If you wonder where to get the latest FD (Fixed Deposit), saving interest, EPF (Employee Provident Fund) dividend, BLR (Base Lending Rate) and inflation rates history trend in Malaysia, this is the place for you. I wrote about a similar topic in my previous post (almost 3 years ago) and apparently it is out-dated. The latest data was only up to 2007.
I will use this post to keep track of the latest interest rates. As you can see from the graph or chart below, I put the inflation rate as reference – green line. Any interest rates above the green line is good to go and this is where you want to put your money into. However for those who are buying house, you need to look at the BLR – brown line, any investment return that higher than BLR is where you want to put your money into especially if you don’t like Flexi loan package.
[Updated: 26 April 2014]
What can we conclude from this trend?
- Saving rates is getting lower and lower. Thus, you shouldn’t put your money in saving at all. For instance, if your monthly expenses is RM3K, you just need to make sure that you have RM4K in your saving account every month. RM1K extra is for backup.
- FD is as useless as saving but it is still better because it is higher than inflation rate in most of the years. But keep in mind that personal inflation rate is the thing that you want to look at (not the inflation rate reported by the government!)
- As expected, EPF is the best investment vehicle (of course only compared to FD and saving) and it is catching up the BLR rate (but still below BLR).

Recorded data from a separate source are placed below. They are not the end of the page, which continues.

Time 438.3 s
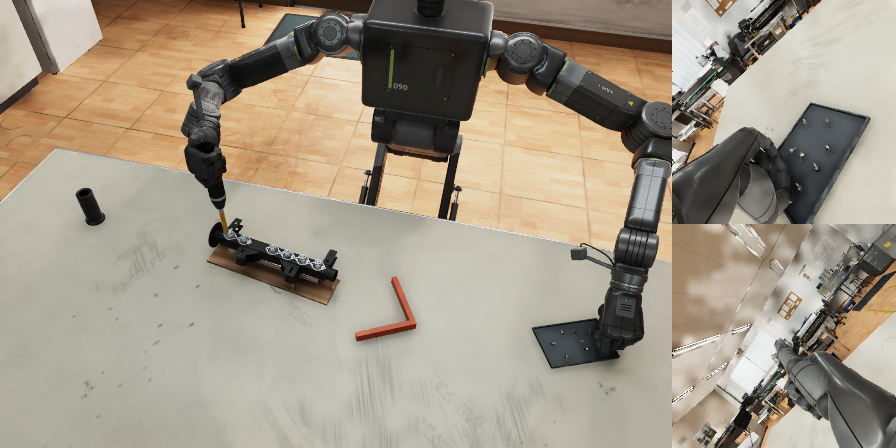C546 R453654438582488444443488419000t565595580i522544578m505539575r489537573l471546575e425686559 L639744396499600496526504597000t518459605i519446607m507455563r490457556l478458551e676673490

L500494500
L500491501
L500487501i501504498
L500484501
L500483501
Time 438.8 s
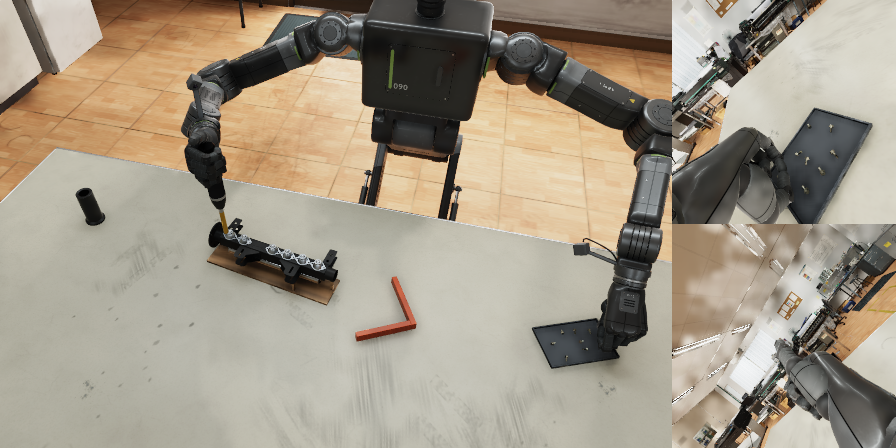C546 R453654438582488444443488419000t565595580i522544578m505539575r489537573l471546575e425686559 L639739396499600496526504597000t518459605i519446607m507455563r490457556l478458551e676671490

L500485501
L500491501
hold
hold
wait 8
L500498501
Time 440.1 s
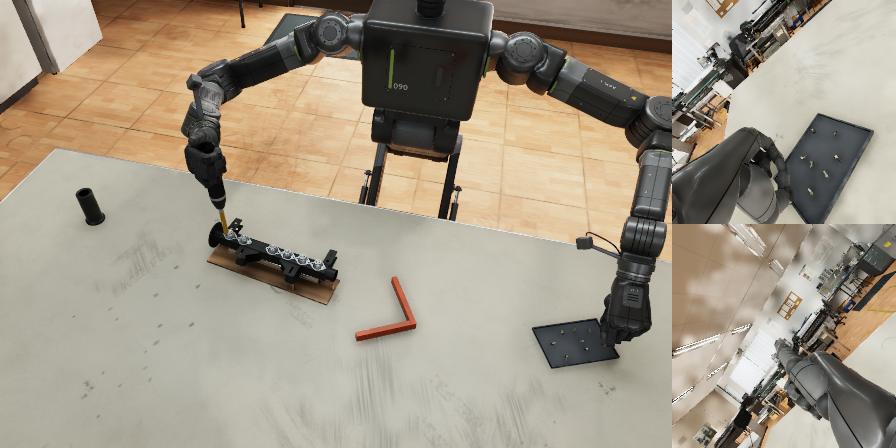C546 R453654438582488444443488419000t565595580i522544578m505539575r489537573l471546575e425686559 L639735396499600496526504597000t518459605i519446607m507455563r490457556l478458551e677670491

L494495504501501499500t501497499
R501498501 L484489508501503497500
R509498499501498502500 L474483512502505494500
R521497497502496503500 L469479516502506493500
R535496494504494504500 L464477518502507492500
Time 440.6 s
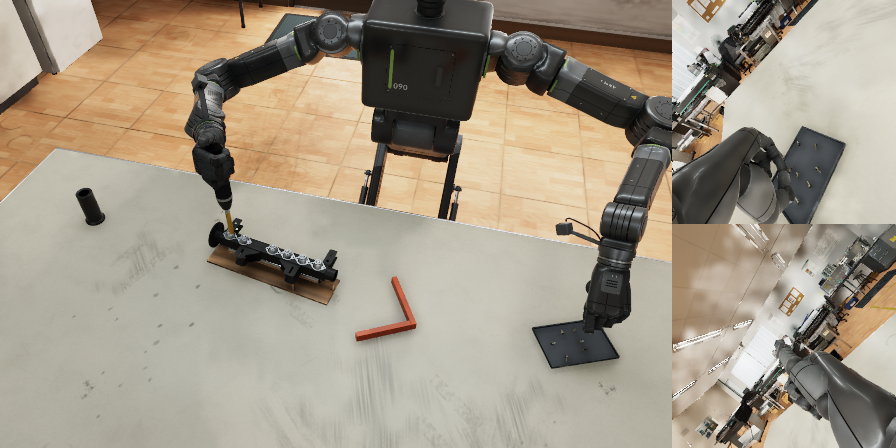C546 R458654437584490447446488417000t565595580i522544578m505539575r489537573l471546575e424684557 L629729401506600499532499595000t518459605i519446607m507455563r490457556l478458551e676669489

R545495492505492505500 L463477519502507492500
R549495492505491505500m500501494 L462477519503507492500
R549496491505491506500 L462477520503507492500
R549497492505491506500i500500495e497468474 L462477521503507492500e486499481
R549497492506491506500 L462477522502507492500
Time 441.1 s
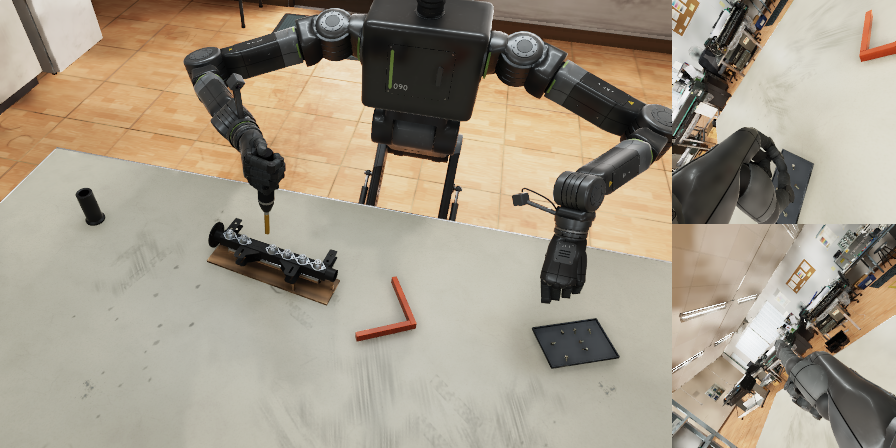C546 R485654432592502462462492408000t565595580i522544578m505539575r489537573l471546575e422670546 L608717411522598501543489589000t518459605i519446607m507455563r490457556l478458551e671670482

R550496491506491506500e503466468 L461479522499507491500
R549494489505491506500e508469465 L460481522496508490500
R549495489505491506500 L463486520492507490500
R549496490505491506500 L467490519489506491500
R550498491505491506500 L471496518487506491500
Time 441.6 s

This tells you that withdrawing your EPF money to pay your house loan is the right choice. How about withdrawing your EPF for Mutual Fund? Yes, but do this only when you believe the mutual fund return could be higher than 6%.
- 6% is a important value (based on EPF dividend return and also BLR). You will use your extra money to invest (after you have enough emergency fund) and your investment return should at least more than 6%. If not, you’re making a bad investment.
[Updated: 26 April 2014]: Update data up to 2013, inflation has moved down (lower than FD) and EPF is till performing good!
P/S: Well, to summarize: don’t put your money in saving and use FD as emergency fund. EPF dividend rate and BLR are very important because that is the investment goal that you want to set (i.e. Any of your investment return from stock, mutual fund, and bonds should be more than 6%).